One of the features of this 21st century Buddi doll is the ability to control your smart home. Think of the doll like a walking Alexa or Google Home. Of course, there’s zero authentication or information security controls in place.
Once he’s synced with the latest update from the cloud, Chucky can simply wave his tiny finger and control the devices around him.
This leads to a number of issues around privacy (in this case, used to increase the suspense and move the plot forward) that mirror cases we’ve seen in the real world.
3rd party access to smart speakers to terrorize unsuspecting victims, remote viewing of private video streams, and manipulation of key devices, like thermostats, have all happened already in the real world, but not by rogue AIs.

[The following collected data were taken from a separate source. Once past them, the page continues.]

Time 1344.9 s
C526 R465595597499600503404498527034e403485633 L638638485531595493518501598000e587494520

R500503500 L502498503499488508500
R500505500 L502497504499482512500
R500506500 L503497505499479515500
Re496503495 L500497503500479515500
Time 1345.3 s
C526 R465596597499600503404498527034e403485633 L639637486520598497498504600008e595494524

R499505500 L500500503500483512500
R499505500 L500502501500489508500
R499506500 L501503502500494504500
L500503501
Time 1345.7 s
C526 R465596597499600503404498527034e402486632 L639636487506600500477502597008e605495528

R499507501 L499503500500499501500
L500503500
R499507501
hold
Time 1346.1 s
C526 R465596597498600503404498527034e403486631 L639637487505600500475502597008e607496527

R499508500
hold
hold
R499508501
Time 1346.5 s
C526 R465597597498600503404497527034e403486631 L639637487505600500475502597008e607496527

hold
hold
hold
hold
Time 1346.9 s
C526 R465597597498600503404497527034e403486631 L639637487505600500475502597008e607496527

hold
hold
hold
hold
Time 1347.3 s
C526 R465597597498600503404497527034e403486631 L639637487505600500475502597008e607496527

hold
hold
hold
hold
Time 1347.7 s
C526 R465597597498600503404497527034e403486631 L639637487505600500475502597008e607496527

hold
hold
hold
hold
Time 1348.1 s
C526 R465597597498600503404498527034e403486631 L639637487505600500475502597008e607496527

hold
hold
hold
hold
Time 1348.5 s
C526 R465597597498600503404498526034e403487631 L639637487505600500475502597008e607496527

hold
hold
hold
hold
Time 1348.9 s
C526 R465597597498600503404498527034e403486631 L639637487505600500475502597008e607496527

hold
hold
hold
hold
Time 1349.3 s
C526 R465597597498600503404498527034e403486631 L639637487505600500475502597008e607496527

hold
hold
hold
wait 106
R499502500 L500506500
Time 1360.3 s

In the movie’s climax, Chucky really lets loose. He comes into his digital powers and starts to wreak havoc. Our heroes and supporting cast struggle to respond to this maniacal behaviour. The interesting point is that Chucky has developed enough as a character by this point to understand that it’s not maniacal behaviour from his perspective. To him, it’s perfectly reasonable. This underscores the fact that AI is only as good as it’s training data and won’t highlight bad results from a bad model.
While striving to reach his goal, Chucky—a trusted endpoint in the corporation’s services network—reaches out to all of the compatible devices within his local area.
This type of lateral movement is extremely common in today’s cyberattacks.
The movie presents the issue in an overly dramatic fashion (it is a movie after all), but the point stands up. Most technologies, IoT specifically, are generally designed with two types of endpoints: trusted and untrusted.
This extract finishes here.